Welche besonderen Herausforderungen gibt es bei der HIV-Behandlung?

Die HIV-Situation ist sehr besorgniserregend. Die Verbreitungsrate ist bereits hoch – mit steigender Tendenz. Nirgendwo ist die Situation auch nur annähernd unter Kontrolle. Das nationale Programm kommt nicht voran. Der Globale Fonds, der es unterstützt, hat die Gelder daher Ende letzten Jahres eingefroren, da das nationale Programm nicht richtig funktioniert und die Ressourcen des Globalen Fonds schlecht verwaltet werden. Wir sind sehr besorgt, dass das nationale Programm nicht die Kapazitäten hat, um die verschiedenen Elemente der HIV-Behandlung zu bedienen. Ärzte ohne Grenzen entwickelt daher ein vertikales HIV-Programm in einem Land, in dem das nationale Aidsprogramm nicht funktioniert. Ähnlich verhält es sich für die Behandlung von Tuberkulose (TB) und Malaria. Kürzlich waren Tuberkulose-Medikamente vier Monate lang nicht verfügbar, was zu vielen Problemen in Bezug auf die Medikamentenresistenz führt. In den vergangenen vier Monaten war Ärzte ohne Grenzen die einzige Organisation mit TB-Medikamenten im Land. Und um das Bild abzurunden: Der Globale Fonds finanziert auch Malariaprojekte. Diese Krankheit fordert einen riesigen Tribut.

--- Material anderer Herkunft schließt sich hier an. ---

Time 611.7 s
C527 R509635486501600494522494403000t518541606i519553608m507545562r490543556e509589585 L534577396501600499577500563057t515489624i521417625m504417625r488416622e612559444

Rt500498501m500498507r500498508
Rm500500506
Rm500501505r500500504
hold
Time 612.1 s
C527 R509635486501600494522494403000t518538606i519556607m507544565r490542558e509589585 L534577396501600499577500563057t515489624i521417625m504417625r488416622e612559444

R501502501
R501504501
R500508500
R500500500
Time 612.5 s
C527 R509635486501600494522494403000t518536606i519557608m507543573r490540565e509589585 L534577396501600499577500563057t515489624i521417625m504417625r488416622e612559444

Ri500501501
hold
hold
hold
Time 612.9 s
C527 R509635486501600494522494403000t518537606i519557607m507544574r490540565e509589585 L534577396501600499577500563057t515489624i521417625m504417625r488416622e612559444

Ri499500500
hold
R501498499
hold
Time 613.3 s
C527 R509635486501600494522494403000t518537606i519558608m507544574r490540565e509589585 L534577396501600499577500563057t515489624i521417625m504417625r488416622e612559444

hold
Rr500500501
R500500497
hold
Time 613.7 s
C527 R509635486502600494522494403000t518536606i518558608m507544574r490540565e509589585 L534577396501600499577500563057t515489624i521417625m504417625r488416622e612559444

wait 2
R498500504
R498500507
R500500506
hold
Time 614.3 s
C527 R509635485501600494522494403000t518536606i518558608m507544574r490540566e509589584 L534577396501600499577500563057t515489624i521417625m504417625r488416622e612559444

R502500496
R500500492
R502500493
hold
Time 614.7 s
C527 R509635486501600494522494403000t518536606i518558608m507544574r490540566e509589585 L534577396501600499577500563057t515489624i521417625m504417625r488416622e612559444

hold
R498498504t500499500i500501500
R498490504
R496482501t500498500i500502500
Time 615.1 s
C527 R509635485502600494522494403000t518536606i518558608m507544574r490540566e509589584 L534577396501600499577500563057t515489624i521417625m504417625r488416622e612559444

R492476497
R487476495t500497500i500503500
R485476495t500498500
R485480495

Doch kurz gesagt: Es gibt nur sehr wenige Akteure, die angesichts der drei Krankheiten HIV, TB und Malaria aktiv sind. Die nationalen Programme funktionieren nicht. Die Regierung steht vor immer größeren Finanzierungsunsicherheiten. Am Ende des Jahres 2011 könnte Ärzte ohne Grenzen die einzige Organisation sein, die HIV- und TB-Medikamente liefert.